Mar 22, 2011 20:58
So living without the crack(!) is easier than i thought... not greatly helpful however is when you have a close friend flaunting her own ED'd behaviour in response to your confession of trying to give it up.
Lets chalk that up to insensitivity and not read into it any further. I am acutely aware of the potential risks of this relationship, but kind of enjoying skirting the boundaries of a healthy friendship. Okay maybe that's not completely honest. Whatever.
I am completely torn RE: Easter plans. This is so painful.
I want to see my family, I want us to BE a family. But the whole damn thing is so horribly dysfunctional. I know it seems like such an easy decision. But I feel so vulnerable at the moment... I'm doing Okay ? maybe ? I don't know... I want to see Lucy and Charlie, I feel bad for not being there for Lucy.
But damnit being in that house is beyond hard. And my mother.
Why are we not discussing the fact that she is obviously mentally unstable ? Why the hell is it ok to just sweep it under the carpet and laugh it off ?
I am terrified of turning into her. And at the moment I don't see myself as much better.
I know she must be hurting, I think that is why I find her so difficult to deal with. Its so obvious. That need for attention, skewed mindset, an inability to prioritise the very things you need to do to get through life. It is no wonder I was brought up in the environment I was.
So why don't we talk about that ?
She knows what I saw, what I witnessed, what I hid Lucy from in the bathroom under the stairs because she was thinking of herself and not her five year old daughter who was quietly crying. Why is it ok that children are not picked up from school and wait in the cold until 10pm ? Why are all these things just... left.
I remember going home this time last year. I'd had a hell of a term, to put it lightly (you know, tried to kill myself, ended a long term relationship...). I was just finding my feet, trying to focus on finals and finishing a degree.
I left the hospital laboratory in Bangor having essentially abandoned the practical side of my dissertation due to anxiety... and driven 450 miles to try and be somewhere comfortable and secure to write it up.
It is so vivid.
I drove for 9 hours with one break, excited to see my family, looking forward to an evenings reunion with them all and catching up. Preparing myself to write my dissertation over the easter break whilst working full time at the kayaking shop.
I drove into the estate to find my Dad at the door and no car on the drive. Having not seen him for three months, Dad greets me with "Have you seen Mum?" Well actually, no, I hadn't, funnily enough.
I walk into the house to find Lucy in tears, smashed bottles and crockery, dog barking and Dad frantically ringing my mother. Who, incidentally, from what I can gather, had yelled the hell out of my poor little sister, had a raging drunken blow out with my Dad about whatever was annoying her that day, and then driven (post 3 bottles of wine) to another town to see the man she was having an affair with.

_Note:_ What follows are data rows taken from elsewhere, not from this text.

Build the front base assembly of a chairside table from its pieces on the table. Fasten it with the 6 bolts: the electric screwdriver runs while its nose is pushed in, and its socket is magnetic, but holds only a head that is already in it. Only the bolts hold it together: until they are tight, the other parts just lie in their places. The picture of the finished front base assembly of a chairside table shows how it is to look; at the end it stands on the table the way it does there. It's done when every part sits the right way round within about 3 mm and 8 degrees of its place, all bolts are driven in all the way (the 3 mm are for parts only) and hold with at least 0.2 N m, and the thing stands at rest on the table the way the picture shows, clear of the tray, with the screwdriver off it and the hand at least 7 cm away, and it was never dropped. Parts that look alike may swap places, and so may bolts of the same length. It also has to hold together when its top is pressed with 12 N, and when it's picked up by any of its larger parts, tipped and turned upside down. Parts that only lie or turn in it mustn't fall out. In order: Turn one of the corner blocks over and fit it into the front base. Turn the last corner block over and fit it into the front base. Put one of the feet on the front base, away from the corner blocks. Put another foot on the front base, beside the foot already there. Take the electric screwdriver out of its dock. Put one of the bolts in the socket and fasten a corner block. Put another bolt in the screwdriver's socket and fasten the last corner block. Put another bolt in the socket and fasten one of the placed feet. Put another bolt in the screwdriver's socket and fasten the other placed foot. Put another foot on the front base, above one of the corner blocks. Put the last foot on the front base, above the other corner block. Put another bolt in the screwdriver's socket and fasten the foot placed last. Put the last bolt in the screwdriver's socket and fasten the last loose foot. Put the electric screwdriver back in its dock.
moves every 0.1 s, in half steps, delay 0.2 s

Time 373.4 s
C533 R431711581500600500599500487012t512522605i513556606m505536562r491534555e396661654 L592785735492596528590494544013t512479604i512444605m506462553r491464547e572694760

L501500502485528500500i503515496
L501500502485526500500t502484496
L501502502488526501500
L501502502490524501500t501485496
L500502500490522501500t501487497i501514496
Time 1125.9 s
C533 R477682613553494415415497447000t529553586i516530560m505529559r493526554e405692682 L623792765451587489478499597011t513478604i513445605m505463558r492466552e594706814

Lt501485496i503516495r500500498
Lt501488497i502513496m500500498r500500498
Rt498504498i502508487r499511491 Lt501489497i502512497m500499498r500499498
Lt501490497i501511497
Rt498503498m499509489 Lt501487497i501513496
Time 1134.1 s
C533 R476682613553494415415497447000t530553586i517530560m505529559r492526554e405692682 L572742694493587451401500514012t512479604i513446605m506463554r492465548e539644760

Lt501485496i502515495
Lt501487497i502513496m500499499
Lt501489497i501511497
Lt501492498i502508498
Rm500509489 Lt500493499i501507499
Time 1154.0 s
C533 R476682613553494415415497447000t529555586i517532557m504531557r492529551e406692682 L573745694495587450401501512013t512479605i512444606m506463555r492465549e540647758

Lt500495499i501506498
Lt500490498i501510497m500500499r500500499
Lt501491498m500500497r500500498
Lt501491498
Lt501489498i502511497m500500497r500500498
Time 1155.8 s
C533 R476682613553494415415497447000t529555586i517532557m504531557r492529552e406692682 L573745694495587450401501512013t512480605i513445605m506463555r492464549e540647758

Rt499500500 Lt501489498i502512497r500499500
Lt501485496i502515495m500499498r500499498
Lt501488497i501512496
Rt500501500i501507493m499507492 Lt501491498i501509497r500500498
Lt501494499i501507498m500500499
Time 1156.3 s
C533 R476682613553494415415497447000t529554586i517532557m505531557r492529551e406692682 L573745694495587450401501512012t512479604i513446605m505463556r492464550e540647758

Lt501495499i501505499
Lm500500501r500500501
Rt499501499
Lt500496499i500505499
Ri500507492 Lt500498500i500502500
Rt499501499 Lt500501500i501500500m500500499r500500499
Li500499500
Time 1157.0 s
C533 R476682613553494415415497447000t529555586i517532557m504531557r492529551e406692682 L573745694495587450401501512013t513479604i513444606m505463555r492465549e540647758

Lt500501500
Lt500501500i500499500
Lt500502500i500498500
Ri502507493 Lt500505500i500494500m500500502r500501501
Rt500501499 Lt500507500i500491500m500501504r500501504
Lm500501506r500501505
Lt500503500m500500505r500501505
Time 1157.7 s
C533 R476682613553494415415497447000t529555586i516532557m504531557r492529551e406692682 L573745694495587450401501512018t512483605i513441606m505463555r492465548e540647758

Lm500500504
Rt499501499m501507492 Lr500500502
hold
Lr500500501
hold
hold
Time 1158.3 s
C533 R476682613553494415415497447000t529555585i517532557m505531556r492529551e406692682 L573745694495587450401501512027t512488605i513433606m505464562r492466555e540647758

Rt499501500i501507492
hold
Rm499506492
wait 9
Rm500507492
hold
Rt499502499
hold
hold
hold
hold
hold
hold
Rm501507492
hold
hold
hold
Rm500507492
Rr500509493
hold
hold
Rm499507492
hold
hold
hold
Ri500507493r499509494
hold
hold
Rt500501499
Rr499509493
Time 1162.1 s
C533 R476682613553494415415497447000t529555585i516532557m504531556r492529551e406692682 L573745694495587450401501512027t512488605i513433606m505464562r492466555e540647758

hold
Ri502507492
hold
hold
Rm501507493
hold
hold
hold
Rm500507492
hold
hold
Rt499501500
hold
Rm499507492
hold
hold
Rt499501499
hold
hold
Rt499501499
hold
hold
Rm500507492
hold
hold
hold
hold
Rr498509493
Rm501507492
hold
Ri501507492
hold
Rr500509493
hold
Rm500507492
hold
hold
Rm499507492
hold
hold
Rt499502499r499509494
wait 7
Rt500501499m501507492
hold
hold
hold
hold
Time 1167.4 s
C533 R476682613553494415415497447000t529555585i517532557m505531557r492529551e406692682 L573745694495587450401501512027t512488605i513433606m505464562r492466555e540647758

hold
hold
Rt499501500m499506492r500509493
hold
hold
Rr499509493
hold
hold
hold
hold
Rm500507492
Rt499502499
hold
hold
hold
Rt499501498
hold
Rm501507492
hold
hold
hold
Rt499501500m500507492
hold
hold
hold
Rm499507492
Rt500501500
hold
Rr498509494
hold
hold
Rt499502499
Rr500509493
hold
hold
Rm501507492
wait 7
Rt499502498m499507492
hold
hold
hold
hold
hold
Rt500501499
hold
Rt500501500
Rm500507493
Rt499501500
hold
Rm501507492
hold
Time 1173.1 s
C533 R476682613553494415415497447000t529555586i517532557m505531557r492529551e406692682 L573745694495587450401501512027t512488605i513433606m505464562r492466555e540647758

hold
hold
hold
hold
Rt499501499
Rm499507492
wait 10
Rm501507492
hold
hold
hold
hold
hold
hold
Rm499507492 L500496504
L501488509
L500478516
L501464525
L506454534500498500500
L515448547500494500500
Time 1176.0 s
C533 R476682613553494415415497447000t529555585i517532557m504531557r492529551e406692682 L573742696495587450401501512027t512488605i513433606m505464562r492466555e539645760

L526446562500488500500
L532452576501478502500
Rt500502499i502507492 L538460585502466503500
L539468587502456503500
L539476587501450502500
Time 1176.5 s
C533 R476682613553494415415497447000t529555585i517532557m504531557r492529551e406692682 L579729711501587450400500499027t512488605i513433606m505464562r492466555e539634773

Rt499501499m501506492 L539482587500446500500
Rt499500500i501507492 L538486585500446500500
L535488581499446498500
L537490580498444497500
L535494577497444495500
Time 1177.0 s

And this is supposedly after everything is all OK and we are playing happy families. This counts as passable now, apparently.
I can't do it. I really can't. But I feel so selfish for not braving it for Lucy. I know she goes out and gets drunk, has sex... she's only 16. At her age I wasn't dealing with it any better.
After a year in hospital for infections caused by stress, or as a direct result of domestic violence I was being slightly more introverted in my coping mechanisms, but I still worry, I know how well it can be hidden.
I have vague recollections of time spent in hospital. There was a drug I was prescribed that I now know is a commonly used anti-depressant - which makes me wonder what the doctor prescribing it thought, or who or why it was agreed because it was never discussed with me.
My mother stopped me taking it as soon as she found out (I didn't even know what it was), and shunned the offers of counselling before it was offered to me. I wish they'd tried harder.